TEST_MODE=mock_adapter mix test || exit 1

echo "Running Layer 2 tests..."  
TEST_MODE=bridge_mock mix test || exit 1

echo "All tests passed!"

📚 API Reference

Test Mode Functions

# Get current test mode
DSPex.Testing.TestMode.current_test_mode()

# Set process-level override
DSPex.Testing.TestMode.set_test_mode(:bridge_mock)
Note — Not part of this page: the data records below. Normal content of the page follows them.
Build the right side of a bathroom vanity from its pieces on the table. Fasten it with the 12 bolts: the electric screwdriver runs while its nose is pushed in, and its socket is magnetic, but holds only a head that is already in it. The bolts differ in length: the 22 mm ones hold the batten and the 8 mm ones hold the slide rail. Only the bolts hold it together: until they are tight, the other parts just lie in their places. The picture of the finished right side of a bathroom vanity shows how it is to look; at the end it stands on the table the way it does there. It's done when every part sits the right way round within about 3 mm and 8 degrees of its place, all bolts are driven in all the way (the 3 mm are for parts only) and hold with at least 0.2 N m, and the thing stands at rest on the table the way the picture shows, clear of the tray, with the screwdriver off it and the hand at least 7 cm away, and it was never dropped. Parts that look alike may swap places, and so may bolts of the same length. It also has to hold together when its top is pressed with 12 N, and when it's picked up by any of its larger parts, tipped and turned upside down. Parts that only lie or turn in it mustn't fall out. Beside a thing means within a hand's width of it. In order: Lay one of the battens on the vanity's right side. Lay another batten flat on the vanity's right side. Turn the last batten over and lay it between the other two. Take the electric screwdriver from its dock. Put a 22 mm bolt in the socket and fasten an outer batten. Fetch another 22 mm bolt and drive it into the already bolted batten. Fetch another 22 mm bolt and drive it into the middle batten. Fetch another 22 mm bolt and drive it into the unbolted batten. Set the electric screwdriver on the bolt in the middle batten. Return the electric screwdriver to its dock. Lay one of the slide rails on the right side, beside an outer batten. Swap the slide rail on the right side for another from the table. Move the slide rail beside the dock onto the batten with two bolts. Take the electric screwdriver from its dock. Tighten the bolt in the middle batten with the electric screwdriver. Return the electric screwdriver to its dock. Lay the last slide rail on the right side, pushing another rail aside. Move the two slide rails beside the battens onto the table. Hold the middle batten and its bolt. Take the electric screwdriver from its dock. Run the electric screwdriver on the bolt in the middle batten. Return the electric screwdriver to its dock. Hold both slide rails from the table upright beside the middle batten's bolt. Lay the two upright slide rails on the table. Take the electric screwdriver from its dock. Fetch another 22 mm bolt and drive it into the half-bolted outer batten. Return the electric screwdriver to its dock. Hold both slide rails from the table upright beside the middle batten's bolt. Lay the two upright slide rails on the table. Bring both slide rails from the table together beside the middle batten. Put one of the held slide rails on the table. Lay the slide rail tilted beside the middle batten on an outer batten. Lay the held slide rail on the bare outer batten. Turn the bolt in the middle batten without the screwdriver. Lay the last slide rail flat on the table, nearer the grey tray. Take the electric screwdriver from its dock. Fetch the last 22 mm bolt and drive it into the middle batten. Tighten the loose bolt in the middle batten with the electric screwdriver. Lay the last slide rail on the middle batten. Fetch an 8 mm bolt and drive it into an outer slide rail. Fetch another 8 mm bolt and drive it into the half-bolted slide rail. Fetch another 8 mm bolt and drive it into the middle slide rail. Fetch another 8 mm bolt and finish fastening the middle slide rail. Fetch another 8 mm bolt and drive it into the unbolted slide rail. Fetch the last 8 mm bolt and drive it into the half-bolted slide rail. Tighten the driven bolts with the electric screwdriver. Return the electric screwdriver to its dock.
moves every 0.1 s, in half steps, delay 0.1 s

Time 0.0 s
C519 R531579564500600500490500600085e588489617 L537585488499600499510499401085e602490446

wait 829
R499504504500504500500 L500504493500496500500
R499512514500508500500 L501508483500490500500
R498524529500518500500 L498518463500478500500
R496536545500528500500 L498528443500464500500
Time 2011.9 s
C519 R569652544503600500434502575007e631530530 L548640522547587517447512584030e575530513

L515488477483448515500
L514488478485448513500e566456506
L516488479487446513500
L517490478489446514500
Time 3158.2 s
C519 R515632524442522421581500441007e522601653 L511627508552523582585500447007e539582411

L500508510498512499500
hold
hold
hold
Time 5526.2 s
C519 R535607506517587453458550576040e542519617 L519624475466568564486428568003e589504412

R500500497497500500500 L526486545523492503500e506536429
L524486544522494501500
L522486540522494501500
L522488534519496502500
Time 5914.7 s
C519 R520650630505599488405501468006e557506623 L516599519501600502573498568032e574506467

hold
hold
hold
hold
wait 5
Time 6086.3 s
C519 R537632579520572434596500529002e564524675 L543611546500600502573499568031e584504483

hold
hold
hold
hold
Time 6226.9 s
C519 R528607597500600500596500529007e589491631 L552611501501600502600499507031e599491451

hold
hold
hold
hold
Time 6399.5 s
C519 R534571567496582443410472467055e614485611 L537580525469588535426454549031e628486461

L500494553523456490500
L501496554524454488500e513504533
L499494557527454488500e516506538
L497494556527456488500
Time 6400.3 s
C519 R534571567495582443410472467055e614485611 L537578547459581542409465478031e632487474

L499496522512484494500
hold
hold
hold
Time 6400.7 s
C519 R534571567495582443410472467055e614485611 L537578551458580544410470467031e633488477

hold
# Get effective mode (with overrides)
DSPex.Testing.TestMode.effective_test_mode()

# Get layer configuration
DSPex.Testing.TestMode.get_test_config()

# Check capabilities
DSPex.Testing.TestMode.layer_supports_async?()
DSPex.Testing.TestMode.get_isolation_level()

Mock Adapter API

# Start/stop
{:ok, pid} = DSPex.Adapters.Mock.start_link()

# Bridge-compatible API
{:ok, result} = DSPex.Adapters.Mock.ping()
{:ok, result} = DSPex.Adapters.Mock.create_program(config)
{:ok, result} = DSPex.Adapters.Mock.execute_program(id, inputs)

# Test utilities
DSPex.Adapters.Mock.reset()
DSPex.Adapters.Mock.get_stats()
DSPex.Adapters.Mock.set_scenario(name, config)
DSPex.Adapters.Mock.inject_error(config)

🤝 Contributing

When adding new tests:

Layer 1: Add fast unit tests for all business logic
Layer 2: Add protocol tests for new bridge commands
Layer 3: Add integration tests only for critical workflows

Follow the testing pyramid: many Layer 1 tests, some Layer 2 tests, few Layer 3 tests.

📈 Monitoring

Track test execution performance:

# Regular performance check
./scripts/test_layers.exs all --timing --stats

# Performance regression detection
# Layer 1 taking >5s = investigate
# Layer 2 taking >15s = investigate  
# Layer 3 taking >2m = investigate

🎉 Happy Testing! The 3-layer architecture provides fast feedback loops while maintaining comprehensive system confidence.